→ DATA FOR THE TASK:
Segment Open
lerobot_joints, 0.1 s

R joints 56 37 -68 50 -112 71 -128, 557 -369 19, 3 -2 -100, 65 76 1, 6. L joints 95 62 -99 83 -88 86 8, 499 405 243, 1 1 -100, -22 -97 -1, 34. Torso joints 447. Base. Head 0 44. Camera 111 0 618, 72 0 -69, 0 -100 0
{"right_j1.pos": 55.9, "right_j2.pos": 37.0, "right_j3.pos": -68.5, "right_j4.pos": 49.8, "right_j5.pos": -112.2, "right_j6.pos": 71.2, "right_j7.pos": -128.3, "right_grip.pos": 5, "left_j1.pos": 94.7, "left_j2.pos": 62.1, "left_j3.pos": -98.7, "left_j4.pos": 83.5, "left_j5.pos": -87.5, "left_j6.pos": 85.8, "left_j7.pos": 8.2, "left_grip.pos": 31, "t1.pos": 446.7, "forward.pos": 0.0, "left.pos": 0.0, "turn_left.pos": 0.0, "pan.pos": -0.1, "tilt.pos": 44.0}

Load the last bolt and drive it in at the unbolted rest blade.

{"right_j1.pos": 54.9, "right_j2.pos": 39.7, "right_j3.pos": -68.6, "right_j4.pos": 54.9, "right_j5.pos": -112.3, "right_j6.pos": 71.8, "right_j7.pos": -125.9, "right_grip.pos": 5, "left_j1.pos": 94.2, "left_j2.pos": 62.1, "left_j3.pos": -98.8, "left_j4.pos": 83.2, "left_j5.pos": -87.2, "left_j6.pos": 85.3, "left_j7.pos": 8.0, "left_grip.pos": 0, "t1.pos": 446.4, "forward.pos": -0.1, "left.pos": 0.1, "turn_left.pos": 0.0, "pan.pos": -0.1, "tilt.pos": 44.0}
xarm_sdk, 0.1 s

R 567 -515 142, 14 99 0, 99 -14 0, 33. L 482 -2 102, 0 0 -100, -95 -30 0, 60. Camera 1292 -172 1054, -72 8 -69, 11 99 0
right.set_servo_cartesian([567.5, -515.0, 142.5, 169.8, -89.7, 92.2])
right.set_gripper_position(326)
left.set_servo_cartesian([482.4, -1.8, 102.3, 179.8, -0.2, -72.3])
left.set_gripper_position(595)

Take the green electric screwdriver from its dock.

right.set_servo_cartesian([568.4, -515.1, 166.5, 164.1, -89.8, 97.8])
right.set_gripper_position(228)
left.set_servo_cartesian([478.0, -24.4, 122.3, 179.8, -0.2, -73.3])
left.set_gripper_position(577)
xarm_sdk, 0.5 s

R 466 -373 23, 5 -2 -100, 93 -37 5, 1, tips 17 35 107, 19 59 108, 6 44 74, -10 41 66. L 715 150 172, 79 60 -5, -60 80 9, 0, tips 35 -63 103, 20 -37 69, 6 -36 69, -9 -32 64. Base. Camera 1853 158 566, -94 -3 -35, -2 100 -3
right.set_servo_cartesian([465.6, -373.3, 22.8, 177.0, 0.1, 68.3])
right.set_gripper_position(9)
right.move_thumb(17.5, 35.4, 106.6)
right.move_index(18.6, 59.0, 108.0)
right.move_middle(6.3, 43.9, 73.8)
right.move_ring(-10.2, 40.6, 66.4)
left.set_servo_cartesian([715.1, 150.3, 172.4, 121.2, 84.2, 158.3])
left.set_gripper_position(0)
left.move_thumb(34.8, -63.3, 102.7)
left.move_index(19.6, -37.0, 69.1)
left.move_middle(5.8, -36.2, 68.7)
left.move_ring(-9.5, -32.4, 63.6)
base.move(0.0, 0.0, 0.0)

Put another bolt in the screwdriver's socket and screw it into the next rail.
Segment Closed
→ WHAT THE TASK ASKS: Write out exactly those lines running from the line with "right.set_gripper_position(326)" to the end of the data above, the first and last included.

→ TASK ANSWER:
right.set_gripper_position(326)
left.set_servo_cartesian([482.4, -1.8, 102.3, 179.8, -0.2, -72.3])
left.set_gripper_position(595)

Take the green electric screwdriver from its dock.

right.set_servo_cartesian([568.4, -515.1, 166.5, 164.1, -89.8, 97.8])
right.set_gripper_position(228)
left.set_servo_cartesian([478.0, -24.4, 122.3, 179.8, -0.2, -73.3])
left.set_gripper_position(577)
xarm_sdk, 0.5 s

R 466 -373 23, 5 -2 -100, 93 -37 5, 1, tips 17 35 107, 19 59 108, 6 44 74, -10 41 66. L 715 150 172, 79 60 -5, -60 80 9, 0, tips 35 -63 103, 20 -37 69, 6 -36 69, -9 -32 64. Base. Camera 1853 158 566, -94 -3 -35, -2 100 -3
right.set_servo_cartesian([465.6, -373.3, 22.8, 177.0, 0.1, 68.3])
right.set_gripper_position(9)
right.move_thumb(17.5, 35.4, 106.6)
right.move_index(18.6, 59.0, 108.0)
right.move_middle(6.3, 43.9, 73.8)
right.move_ring(-10.2, 40.6, 66.4)
left.set_servo_cartesian([715.1, 150.3, 172.4, 121.2, 84.2, 158.3])
left.set_gripper_position(0)
left.move_thumb(34.8, -63.3, 102.7)
left.move_index(19.6, -37.0, 69.1)
left.move_middle(5.8, -36.2, 68.7)
left.move_ring(-9.5, -32.4, 63.6)
base.move(0.0, 0.0, 0.0)

Put another bolt in the screwdriver's socket and screw it into the next rail.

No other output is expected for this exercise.